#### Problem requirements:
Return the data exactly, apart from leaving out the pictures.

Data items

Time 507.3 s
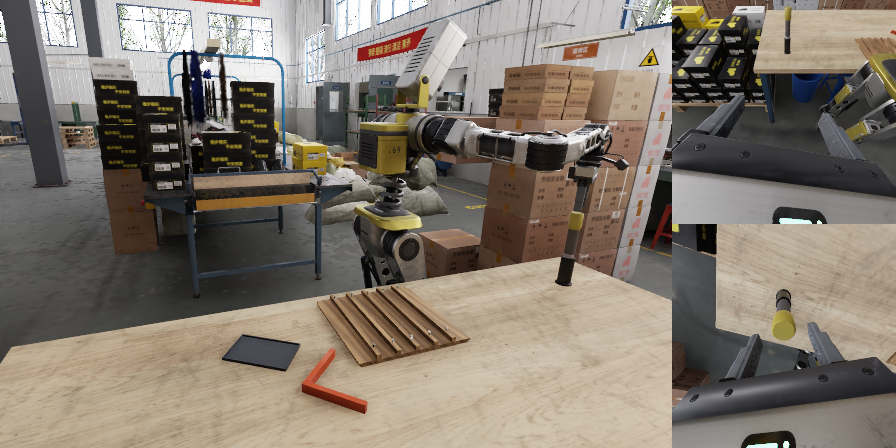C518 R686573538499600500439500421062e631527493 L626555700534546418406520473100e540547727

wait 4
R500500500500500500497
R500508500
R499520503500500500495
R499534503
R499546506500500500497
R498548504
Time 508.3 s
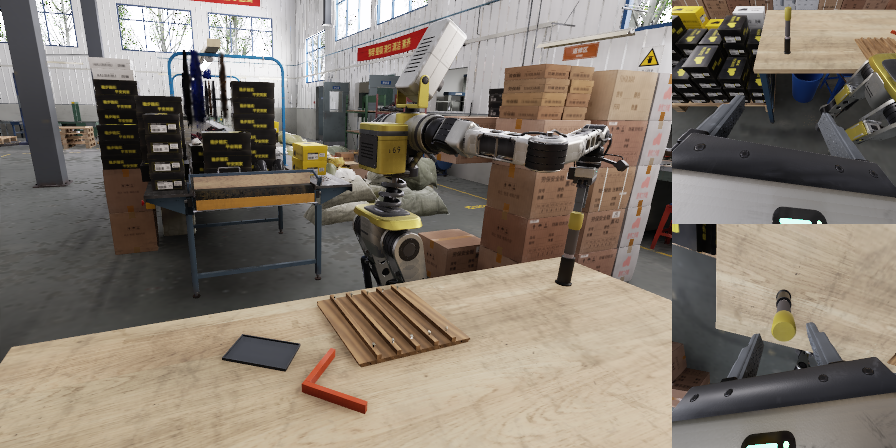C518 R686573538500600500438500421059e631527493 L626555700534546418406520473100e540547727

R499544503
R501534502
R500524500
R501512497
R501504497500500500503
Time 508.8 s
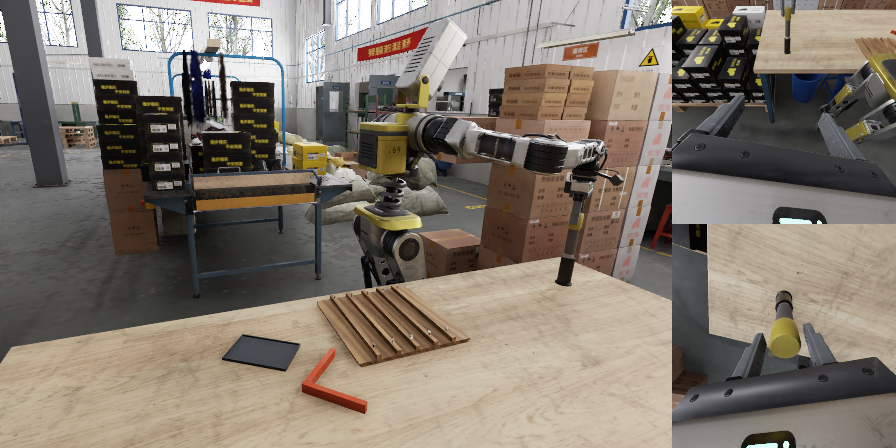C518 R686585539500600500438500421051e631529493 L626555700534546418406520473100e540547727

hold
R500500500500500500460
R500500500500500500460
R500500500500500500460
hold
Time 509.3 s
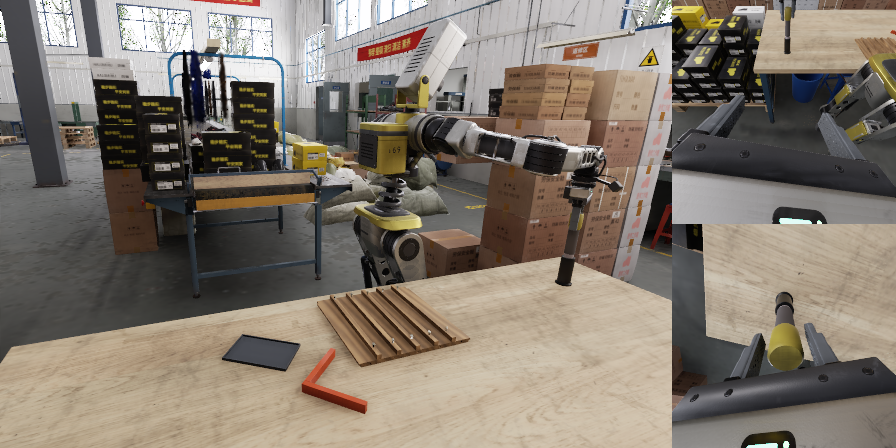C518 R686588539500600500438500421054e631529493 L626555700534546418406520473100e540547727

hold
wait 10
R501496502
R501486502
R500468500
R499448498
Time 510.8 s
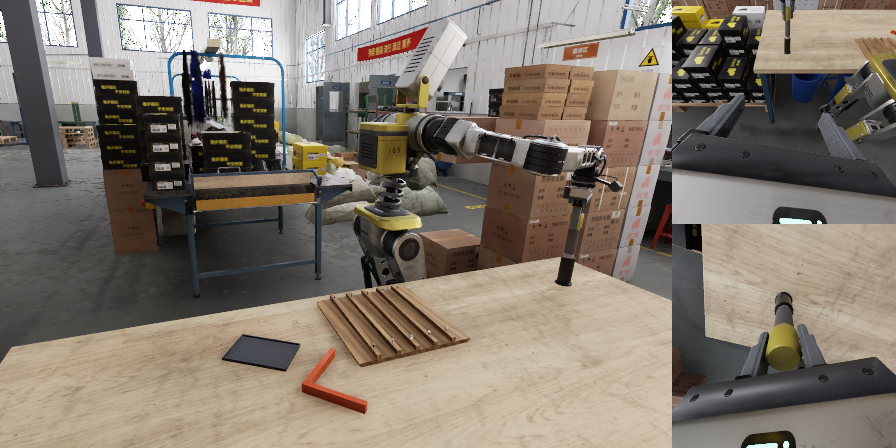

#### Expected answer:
Time 507.3 s
C518 R686573538499600500439500421062e631527493 L626555700534546418406520473100e540547727

wait 4
R500500500500500500497
R500508500
R499520503500500500495
R499534503
R499546506500500500497
R498548504
Time 508.3 s
C518 R686573538500600500438500421059e631527493 L626555700534546418406520473100e540547727

R499544503
R501534502
R500524500
R501512497
R501504497500500500503
Time 508.8 s
C518 R686585539500600500438500421051e631529493 L626555700534546418406520473100e540547727

hold
R500500500500500500460
R500500500500500500460
R500500500500500500460
hold
Time 509.3 s
C518 R686588539500600500438500421054e631529493 L626555700534546418406520473100e540547727

hold
wait 10
R501496502
R501486502
R500468500
R499448498
Time 510.8 s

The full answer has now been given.